Liana the tamandua took her first steps at a zoo in Washington state after being nursed back to health from a respiratory illness she was born with (Pictures: SWNS)
An adorable baby tamandua born with a respiratory disease took its first steps at a zoo after veterinarians nursed it back to health. The young tamandua, which is an anteater indigenous to Central and South America, could be seen in footage crawling and to her mother and sticking her long tongue out.
Liana, born on April 29, struggled with a respiratory illness that made her lose weight. Zookeepers at Point Defiance Zoo and Aquarium in Tacoma, Washington, had monitored the mother tamandua Terra throughout her pregnancy.
Handlers fed Terra whip cream from a tray in order to keep her still during the ultrasound tests.
With the care of zookeepers, Liana has doubled her weight over the past few weeks to 1.8 pounds. She has been eating a supplemental feed as well as antibiotics. Liana will be nursed like so for five to six months but zookeepers plan to try to feed her solid food including fruit and insects within the next two to three months.

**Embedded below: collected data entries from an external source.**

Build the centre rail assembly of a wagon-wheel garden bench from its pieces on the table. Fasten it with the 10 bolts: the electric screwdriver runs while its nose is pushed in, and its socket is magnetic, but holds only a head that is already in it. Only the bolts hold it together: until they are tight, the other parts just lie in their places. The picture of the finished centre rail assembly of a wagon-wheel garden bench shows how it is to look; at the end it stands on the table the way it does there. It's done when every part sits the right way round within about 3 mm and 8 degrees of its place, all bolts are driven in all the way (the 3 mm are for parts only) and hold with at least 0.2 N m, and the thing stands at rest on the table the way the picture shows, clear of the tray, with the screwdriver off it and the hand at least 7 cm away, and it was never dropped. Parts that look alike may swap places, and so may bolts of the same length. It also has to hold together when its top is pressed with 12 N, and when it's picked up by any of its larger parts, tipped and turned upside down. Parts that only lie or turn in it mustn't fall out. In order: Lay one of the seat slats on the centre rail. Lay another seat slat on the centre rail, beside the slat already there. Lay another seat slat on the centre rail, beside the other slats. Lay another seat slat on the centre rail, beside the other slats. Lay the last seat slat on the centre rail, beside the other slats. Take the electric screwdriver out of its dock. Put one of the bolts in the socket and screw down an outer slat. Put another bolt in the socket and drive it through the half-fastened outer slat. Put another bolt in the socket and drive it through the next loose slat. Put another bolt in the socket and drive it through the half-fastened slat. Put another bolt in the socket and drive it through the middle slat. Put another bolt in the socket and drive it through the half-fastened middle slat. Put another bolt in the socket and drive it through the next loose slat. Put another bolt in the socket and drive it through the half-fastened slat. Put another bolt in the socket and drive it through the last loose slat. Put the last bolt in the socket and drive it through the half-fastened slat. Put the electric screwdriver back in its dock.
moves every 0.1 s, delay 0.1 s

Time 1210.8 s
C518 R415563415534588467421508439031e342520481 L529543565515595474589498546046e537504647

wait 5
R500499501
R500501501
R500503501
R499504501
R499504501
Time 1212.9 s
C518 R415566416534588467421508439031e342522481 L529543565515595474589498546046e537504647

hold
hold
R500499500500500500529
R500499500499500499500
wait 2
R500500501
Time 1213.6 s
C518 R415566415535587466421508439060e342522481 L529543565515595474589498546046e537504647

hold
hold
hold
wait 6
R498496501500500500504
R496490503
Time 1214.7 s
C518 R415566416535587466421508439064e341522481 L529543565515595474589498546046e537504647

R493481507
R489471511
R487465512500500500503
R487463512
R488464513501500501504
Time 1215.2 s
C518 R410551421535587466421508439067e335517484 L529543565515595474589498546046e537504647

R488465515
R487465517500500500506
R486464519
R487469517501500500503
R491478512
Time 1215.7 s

The public will not be seeing Liana in the near future as she is also still being nursed by Terra. She will appear with Terra and her father Gonzo when she is strong and confident.
Liana was named after a woody climbing plant that dangles from trees, as tamanduas do since they are great at climbing.
Terra’s last pup, Chiquita, was born in 2018 and lived with her mother and father until the end of last year. Chiquita has moved to Smithsonian’s National Zoo and Conservation Biology Institute in Washington, DC.
Tamanduas have tongues that can grow up to 16 inches long.